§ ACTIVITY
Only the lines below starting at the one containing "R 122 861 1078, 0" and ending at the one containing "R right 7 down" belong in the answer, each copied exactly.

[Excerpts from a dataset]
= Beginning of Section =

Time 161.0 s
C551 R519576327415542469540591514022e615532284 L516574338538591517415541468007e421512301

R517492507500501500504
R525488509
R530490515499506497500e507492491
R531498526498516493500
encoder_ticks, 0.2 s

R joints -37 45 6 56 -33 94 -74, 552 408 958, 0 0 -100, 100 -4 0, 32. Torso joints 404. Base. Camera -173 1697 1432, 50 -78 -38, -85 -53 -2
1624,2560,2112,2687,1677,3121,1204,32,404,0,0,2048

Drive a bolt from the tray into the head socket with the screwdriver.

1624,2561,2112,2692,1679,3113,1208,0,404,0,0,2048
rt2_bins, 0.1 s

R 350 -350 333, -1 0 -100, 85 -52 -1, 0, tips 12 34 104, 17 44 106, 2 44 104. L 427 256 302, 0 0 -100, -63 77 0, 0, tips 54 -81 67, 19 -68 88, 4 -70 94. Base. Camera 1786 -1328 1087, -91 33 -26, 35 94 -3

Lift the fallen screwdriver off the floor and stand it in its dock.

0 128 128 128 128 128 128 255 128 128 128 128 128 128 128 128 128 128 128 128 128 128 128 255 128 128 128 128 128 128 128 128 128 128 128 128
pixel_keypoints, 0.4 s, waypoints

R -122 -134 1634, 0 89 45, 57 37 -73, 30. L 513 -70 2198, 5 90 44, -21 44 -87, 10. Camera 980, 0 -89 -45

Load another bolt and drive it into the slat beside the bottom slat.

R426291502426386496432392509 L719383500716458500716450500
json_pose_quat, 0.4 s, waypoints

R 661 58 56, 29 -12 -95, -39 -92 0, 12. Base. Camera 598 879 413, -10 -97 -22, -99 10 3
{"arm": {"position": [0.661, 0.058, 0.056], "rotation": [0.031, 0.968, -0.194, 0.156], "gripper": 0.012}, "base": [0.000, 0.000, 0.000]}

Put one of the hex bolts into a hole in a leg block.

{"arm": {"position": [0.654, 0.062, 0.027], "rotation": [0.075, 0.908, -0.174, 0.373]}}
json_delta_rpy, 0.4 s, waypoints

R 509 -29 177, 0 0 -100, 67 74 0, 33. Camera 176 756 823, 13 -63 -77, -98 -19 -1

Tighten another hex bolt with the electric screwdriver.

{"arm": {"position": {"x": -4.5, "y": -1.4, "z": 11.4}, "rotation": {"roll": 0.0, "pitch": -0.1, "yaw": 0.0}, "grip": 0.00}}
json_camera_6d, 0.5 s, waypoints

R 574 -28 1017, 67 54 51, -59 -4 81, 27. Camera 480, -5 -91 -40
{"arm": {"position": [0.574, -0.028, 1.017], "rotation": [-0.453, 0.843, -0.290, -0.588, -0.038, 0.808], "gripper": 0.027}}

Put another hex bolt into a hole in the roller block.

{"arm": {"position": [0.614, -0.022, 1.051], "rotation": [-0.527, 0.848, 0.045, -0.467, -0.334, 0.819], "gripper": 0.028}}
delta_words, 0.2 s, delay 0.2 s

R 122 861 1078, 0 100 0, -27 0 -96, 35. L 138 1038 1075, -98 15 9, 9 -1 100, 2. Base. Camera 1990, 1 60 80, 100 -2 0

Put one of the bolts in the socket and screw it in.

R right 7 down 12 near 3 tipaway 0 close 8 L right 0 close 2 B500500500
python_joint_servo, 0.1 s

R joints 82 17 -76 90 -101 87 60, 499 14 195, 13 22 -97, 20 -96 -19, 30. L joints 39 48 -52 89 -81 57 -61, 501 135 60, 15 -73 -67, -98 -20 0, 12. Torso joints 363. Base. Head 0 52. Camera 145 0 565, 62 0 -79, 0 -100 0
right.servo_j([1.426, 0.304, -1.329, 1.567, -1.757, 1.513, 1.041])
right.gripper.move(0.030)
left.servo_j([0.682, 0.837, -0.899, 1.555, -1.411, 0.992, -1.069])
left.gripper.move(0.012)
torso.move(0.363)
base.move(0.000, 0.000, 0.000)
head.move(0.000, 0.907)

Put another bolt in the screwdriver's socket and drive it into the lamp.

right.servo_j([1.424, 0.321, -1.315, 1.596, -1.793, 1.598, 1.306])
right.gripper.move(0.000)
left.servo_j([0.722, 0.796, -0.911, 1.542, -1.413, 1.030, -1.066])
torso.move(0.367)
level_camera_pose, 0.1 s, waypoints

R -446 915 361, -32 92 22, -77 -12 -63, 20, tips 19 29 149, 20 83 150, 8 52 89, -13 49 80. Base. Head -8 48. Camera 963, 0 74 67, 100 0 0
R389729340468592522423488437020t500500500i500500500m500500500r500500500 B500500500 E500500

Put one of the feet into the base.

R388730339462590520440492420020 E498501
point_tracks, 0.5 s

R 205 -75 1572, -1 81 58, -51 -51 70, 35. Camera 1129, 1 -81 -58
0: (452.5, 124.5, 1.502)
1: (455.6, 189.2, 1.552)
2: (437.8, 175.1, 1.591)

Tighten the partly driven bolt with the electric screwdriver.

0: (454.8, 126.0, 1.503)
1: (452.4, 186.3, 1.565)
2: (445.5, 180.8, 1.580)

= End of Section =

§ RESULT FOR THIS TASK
R 122 861 1078, 0 100 0, -27 0 -96, 35. L 138 1038 1075, -98 15 9, 9 -1 100, 2. Base. Camera 1990, 1 60 80, 100 -2 0

Put one of the bolts in the socket and screw it in.

R right 7 down 12 near 3 tipaway 0 close 8 L right 0 close 2 B500500500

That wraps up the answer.